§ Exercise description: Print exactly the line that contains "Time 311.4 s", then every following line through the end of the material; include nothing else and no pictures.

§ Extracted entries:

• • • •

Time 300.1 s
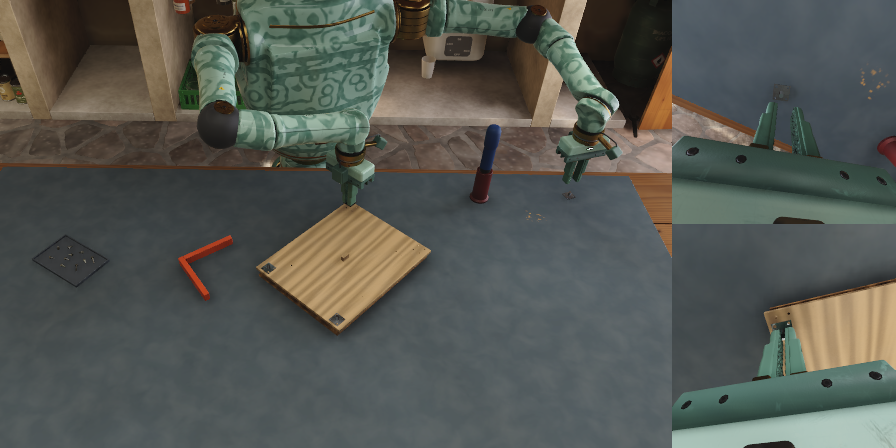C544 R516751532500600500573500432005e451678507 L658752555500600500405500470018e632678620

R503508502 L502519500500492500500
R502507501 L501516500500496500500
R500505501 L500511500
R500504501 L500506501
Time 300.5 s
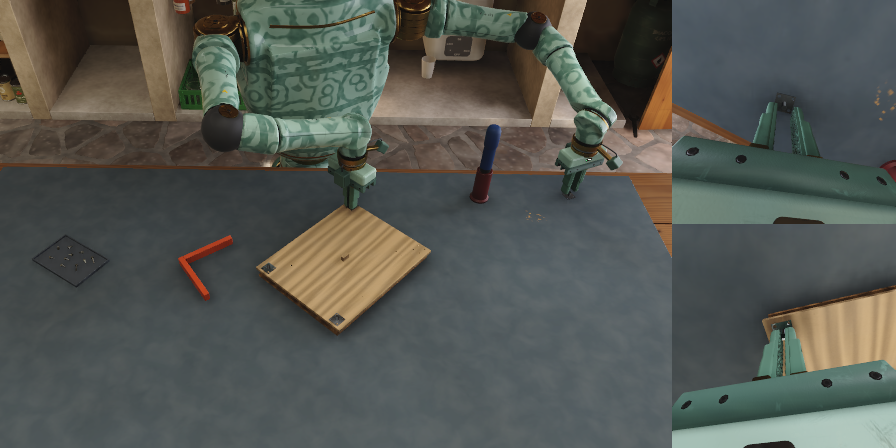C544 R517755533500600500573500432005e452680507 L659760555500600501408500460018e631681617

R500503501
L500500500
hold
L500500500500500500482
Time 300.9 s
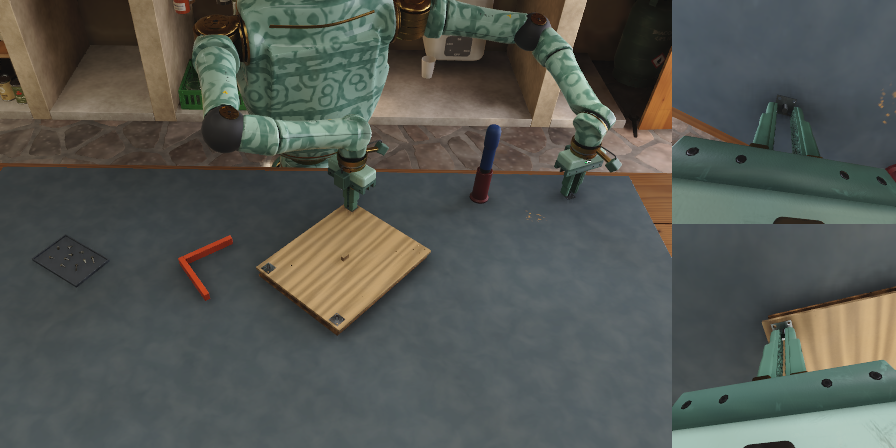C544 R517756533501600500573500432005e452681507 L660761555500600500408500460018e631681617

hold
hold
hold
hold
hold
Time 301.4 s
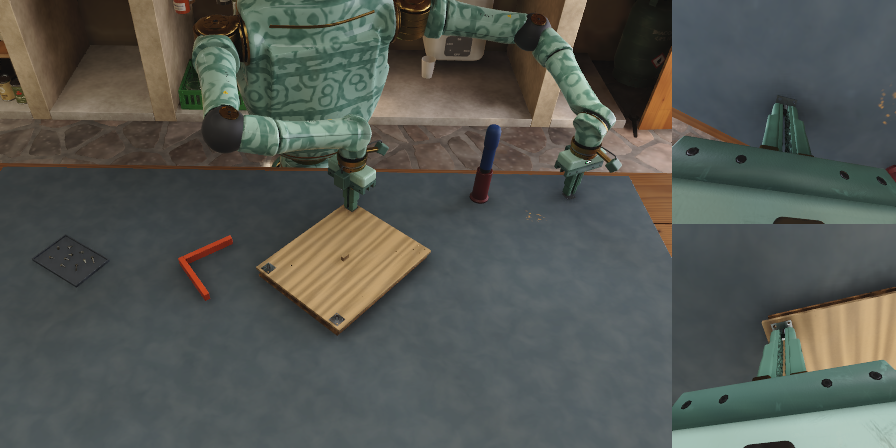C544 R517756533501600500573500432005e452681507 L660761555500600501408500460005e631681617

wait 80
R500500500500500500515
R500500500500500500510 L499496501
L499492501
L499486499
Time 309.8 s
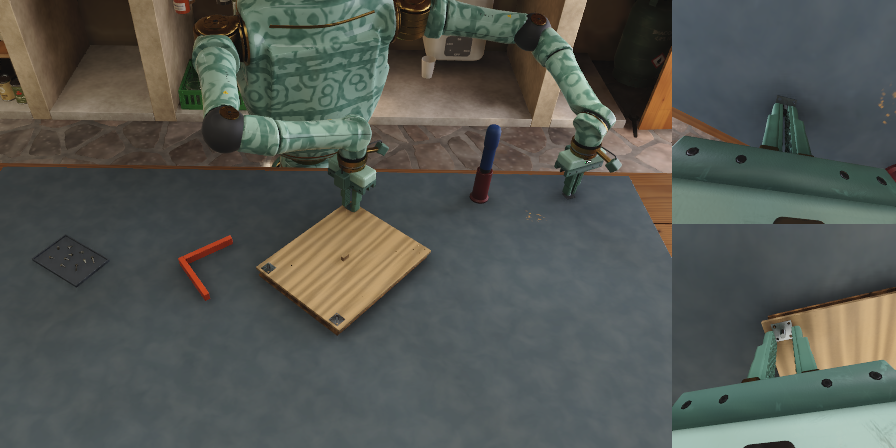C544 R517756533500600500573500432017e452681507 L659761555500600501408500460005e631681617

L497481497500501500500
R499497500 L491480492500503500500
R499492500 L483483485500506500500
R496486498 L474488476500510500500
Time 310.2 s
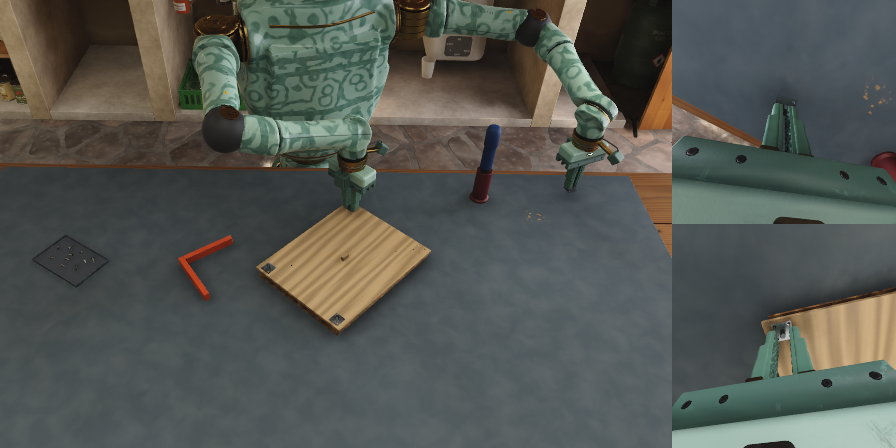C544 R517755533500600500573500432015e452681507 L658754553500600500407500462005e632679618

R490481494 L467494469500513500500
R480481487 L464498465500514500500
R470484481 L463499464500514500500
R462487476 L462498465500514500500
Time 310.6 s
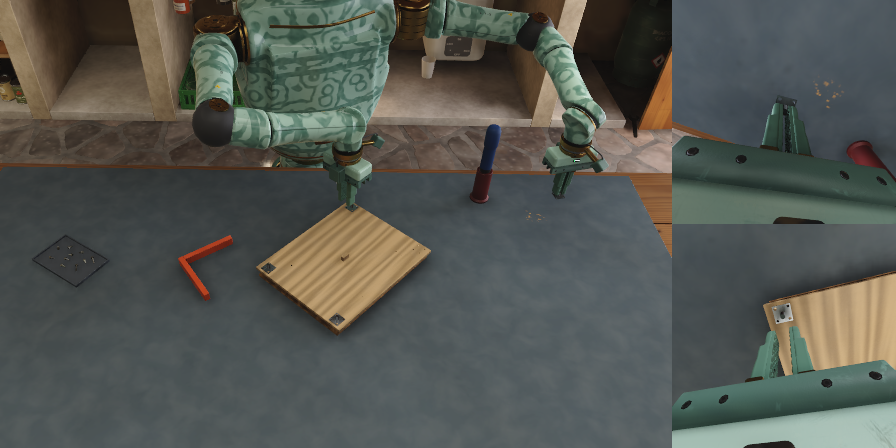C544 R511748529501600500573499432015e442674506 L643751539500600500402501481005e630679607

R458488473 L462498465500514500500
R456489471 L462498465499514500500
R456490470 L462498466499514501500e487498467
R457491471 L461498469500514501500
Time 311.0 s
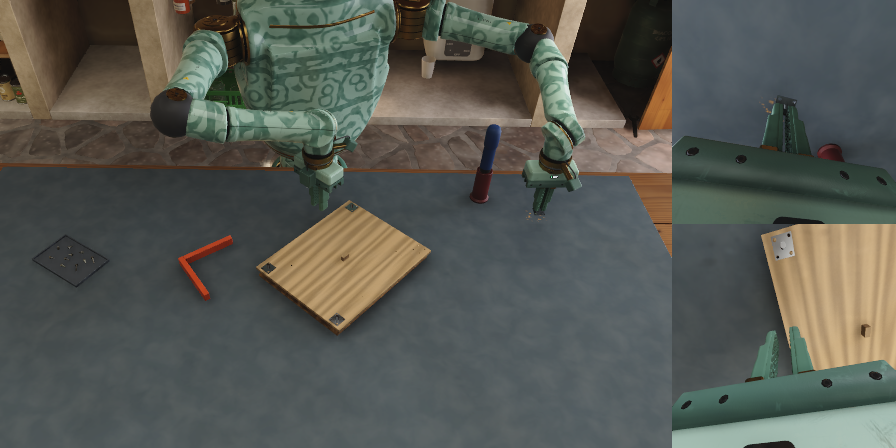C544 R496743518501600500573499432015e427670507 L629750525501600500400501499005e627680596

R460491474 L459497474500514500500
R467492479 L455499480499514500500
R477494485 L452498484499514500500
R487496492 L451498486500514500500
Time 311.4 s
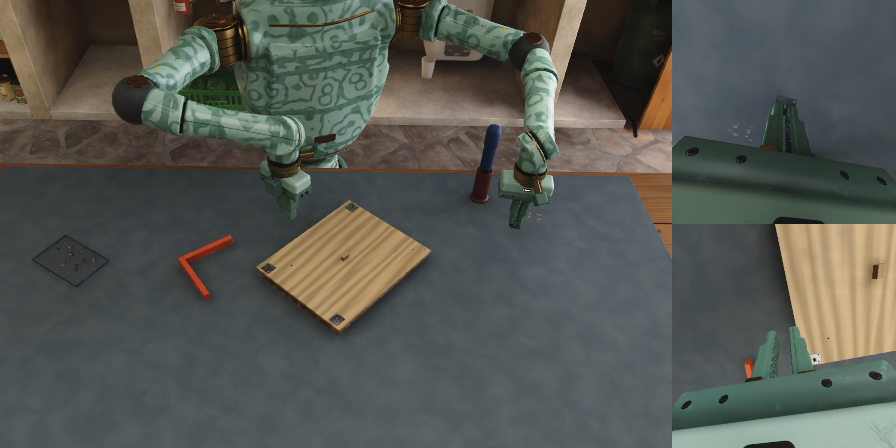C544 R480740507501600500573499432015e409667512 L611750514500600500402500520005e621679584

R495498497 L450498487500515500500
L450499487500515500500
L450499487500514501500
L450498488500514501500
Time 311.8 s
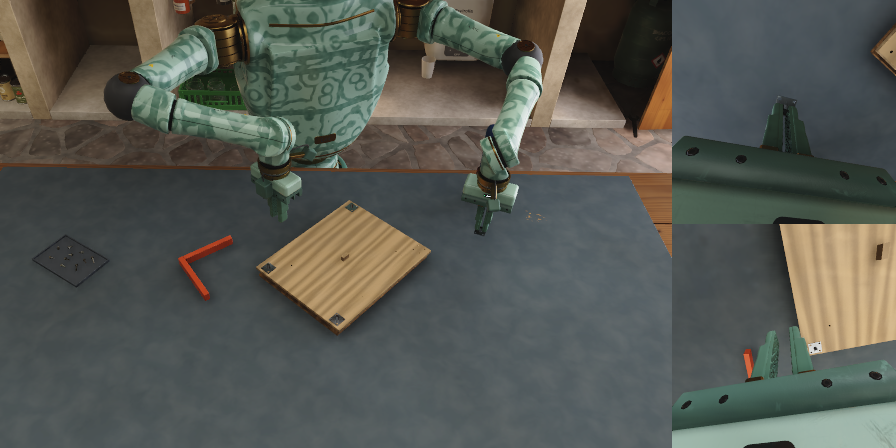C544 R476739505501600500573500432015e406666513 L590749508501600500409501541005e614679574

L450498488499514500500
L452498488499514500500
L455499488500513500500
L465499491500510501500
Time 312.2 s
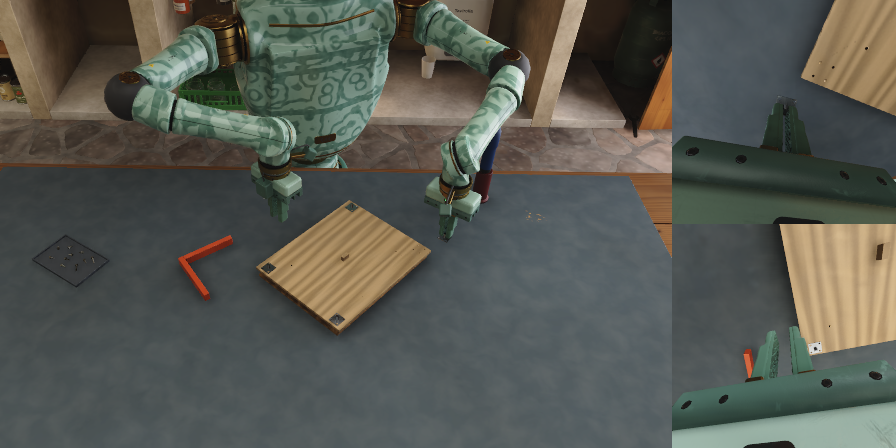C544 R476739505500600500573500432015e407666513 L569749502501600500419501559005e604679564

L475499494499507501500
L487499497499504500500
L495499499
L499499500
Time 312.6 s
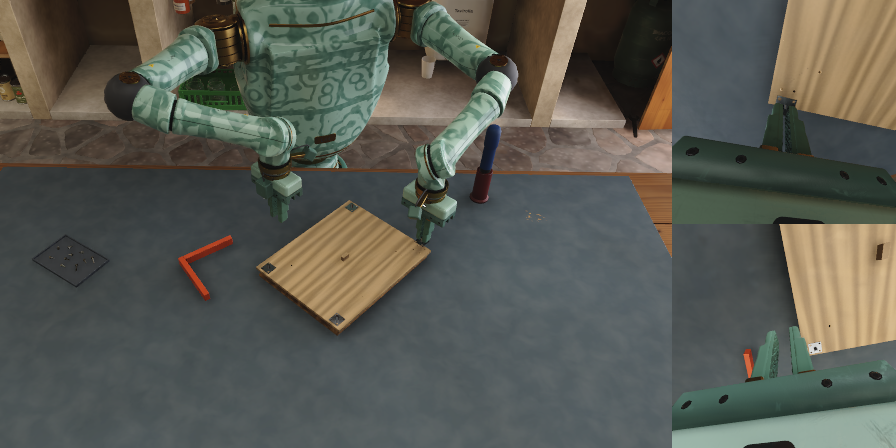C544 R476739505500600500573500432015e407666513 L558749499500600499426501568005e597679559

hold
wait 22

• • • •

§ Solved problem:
Time 311.4 s
C544 R480740507501600500573499432015e409667512 L611750514500600500402500520005e621679584

R495498497 L450498487500515500500
L450499487500515500500
L450499487500514501500
L450498488500514501500
Time 311.8 s
C544 R476739505501600500573500432015e406666513 L590749508501600500409501541005e614679574

L450498488499514500500
L452498488499514500500
L455499488500513500500
L465499491500510501500
Time 312.2 s
C544 R476739505500600500573500432015e407666513 L569749502501600500419501559005e604679564

L475499494499507501500
L487499497499504500500
L495499499
L499499500
Time 312.6 s
C544 R476739505500600500573500432015e407666513 L558749499500600499426501568005e597679559

hold
wait 22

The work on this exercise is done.